Date of Report (Date of earliest event reported): June 27, 2011

MOUNT KNOWLEDGE HOLDINGS, INC.
(Exact name of registrant as specified in its charter)

Nevada 000-52664 Not Applicable
(State or other jurisdiction of incorporation (Commission File Number) IRS Employer Identification No.)
or    
organization)    

39555 Orchard Hill Place, Suite 600    
PMB 6096, Novi, Michigan   48375
(Address of principal executive offices)   (Zip Code)

Registrant’s telephone number, including area code: 888-682-3038

Not Applicable
(Former name or former address, if changed since the last report)

Check the appropriate box below if the Form 8-K filing is intended to simultaneously satisfy the filing obligation of the registrant under any of the following provisions:

[  ] Written communication pursuant to Rule 425 under the Securities Act (17 CFR 230.425)

[  ] Soliciting material pursuant to Rule 14a-12 under the Exchange Act (17 CFR 240.14a -12)

[  ] Pre-commencement communications pursuant to Rule 14d-2(b) under the Exchange Act (17 CFR 240.14d -2(b))

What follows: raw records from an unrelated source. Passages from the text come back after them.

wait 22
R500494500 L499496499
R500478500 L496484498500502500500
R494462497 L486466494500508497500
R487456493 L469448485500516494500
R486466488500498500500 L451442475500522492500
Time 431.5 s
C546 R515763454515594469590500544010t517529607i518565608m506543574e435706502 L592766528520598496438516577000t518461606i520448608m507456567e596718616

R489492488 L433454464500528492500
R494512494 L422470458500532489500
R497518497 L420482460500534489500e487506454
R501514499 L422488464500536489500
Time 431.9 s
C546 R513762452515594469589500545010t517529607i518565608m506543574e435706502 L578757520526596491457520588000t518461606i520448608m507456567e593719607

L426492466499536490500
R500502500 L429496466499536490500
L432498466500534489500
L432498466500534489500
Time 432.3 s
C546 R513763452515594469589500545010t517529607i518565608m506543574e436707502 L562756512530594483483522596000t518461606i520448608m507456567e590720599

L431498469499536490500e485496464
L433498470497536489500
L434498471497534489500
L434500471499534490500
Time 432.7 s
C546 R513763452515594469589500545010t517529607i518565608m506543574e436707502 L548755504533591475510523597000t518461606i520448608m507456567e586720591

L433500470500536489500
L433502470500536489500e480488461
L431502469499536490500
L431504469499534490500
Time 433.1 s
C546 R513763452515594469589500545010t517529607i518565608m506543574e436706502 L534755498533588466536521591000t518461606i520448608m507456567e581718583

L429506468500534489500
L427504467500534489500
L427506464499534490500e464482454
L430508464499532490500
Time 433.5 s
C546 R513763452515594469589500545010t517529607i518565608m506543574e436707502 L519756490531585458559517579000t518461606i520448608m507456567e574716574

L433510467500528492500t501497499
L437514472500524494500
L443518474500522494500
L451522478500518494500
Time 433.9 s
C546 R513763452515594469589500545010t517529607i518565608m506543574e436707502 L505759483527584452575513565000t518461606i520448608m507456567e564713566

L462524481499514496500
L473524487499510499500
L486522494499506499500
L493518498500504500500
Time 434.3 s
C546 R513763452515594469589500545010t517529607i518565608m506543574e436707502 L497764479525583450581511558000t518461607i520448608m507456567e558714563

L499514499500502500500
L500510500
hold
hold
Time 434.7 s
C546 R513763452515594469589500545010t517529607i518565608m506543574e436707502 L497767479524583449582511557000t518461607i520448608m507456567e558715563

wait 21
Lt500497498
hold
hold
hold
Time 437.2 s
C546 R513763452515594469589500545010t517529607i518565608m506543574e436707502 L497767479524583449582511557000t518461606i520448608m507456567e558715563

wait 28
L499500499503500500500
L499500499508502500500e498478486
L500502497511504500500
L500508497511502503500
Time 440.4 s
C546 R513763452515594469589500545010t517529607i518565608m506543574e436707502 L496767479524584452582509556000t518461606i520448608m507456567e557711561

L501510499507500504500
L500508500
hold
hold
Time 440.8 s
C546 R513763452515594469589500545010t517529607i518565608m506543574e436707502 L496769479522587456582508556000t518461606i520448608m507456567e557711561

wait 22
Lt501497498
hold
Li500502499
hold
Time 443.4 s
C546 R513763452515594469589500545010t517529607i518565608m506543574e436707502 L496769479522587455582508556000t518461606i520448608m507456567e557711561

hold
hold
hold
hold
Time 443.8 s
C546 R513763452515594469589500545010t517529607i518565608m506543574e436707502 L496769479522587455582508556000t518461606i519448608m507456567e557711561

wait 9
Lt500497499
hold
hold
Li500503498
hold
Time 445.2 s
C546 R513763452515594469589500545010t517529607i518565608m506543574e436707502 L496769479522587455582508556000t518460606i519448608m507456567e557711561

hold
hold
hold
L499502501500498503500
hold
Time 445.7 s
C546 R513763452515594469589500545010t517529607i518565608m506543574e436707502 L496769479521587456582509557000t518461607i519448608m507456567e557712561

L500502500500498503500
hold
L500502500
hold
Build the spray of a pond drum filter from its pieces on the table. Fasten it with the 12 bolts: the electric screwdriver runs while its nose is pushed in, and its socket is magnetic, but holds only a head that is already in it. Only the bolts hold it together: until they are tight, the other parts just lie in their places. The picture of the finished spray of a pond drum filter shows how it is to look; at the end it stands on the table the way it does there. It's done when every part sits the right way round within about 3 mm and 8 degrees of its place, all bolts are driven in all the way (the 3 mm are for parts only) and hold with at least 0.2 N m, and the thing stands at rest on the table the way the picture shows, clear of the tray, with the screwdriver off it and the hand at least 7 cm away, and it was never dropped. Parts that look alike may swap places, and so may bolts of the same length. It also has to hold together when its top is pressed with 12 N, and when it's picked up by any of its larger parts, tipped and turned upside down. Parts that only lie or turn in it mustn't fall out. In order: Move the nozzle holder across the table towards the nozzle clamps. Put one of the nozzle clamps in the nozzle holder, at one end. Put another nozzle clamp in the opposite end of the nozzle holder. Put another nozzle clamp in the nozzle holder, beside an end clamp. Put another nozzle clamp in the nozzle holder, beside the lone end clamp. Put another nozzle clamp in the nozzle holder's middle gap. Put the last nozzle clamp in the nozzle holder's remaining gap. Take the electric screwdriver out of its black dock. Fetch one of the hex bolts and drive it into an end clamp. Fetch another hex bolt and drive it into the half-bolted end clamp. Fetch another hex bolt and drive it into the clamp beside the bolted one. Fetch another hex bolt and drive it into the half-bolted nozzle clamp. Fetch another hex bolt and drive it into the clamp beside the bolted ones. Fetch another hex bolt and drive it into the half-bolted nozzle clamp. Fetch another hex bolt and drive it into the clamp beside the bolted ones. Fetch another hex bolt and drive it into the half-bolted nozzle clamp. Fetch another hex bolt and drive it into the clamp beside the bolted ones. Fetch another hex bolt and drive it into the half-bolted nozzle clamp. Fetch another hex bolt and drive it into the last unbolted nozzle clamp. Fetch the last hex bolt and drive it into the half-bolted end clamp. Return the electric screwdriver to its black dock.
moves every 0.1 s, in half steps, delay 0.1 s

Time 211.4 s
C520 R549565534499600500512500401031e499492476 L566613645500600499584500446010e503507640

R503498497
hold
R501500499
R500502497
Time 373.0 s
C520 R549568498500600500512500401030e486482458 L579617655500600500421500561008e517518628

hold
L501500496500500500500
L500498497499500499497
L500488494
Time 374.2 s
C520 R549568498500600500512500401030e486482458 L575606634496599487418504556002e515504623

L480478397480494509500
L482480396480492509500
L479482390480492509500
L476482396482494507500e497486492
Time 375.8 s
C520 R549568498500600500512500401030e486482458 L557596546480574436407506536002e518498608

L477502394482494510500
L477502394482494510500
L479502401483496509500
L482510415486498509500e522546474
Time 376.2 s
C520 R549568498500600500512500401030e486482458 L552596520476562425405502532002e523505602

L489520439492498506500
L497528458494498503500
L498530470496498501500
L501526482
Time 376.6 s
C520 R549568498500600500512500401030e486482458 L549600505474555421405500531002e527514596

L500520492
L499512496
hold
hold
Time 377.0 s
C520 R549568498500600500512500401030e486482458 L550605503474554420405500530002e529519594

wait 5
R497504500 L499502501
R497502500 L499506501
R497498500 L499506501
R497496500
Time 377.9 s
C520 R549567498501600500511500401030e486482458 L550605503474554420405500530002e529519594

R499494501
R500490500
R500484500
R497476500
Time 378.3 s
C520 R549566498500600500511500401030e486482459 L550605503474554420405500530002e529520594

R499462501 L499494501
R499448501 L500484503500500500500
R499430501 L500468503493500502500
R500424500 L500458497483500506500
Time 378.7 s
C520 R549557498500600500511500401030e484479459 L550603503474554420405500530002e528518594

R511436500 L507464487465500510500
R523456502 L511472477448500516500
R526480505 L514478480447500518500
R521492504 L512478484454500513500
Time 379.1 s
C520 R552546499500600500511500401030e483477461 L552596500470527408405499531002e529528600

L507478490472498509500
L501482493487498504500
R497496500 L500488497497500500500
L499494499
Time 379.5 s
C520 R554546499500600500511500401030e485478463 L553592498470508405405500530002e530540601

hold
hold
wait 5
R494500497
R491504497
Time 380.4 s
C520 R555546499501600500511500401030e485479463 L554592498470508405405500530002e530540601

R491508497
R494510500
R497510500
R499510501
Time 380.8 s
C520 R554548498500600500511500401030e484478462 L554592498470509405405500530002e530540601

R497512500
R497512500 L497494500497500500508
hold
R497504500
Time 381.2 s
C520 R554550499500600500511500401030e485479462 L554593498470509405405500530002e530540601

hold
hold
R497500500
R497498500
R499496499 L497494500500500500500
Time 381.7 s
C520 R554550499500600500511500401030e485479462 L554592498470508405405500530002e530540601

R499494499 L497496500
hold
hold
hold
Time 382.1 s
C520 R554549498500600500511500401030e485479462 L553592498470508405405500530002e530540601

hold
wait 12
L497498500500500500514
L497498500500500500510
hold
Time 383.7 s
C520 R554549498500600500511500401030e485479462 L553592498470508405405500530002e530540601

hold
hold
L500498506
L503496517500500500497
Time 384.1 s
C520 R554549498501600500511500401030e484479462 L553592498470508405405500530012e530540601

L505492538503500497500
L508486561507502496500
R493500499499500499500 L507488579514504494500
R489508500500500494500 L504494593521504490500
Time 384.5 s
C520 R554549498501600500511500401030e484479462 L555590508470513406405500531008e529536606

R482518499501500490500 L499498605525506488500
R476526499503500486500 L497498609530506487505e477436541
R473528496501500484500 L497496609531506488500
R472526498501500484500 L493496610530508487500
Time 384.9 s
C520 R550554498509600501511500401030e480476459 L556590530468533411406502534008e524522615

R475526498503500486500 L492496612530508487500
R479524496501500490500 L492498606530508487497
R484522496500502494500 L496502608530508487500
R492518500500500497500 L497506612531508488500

[  ] Pre-commencement communications pursuant to Rule 13e-4(c) under the Exchange Act (17 CFR 240.13e -4(c))


Item 8.01 Other Events.

On June 22, 2011, Mount Knowledge Holdings, Inc. (the “Company”) issued a press release (the “Press Release”) announcing that on May 27, 2011 the Company entered into a letter of intent with C2 Technologies, Inc. (“C2”) for the purchase by the Company of all of the outstanding capital stock of C2 for $15 million to be paid at the time of closing. The letter of intent also provides for an additional payment by the Company to the C2 shareholders equal to five times C2’s 2011 earnings before interest taxes, depreciation and amortization (“EBITDA”) less $15 million, not to exceed $8.5 million. The letter of intent provides for an earn-out payment payable to the C2 shareholders in an amount equal to 35% of C2’s EBIDTA for fiscal 2012, 2013 and 2014.

The completion of the acquisition will be dependent upon the satisfactory completion of due diligence, the execution of definitive transaction agreements, receipt of all necessary government approvals and material third-party consents and other conditions, including, the ability of the Company to obtain financing. A definitive purchase agreement is anticipated to be completed on or before August 1, 2011. However, to date no definitive agreement has been entered into by the parties and it is possible that the parties will not finalize such an agreement by such date, if at all.

A copy of the Press Release is attached as Exhibit 99.1 to this report and is incorporated by reference into this item 8.01.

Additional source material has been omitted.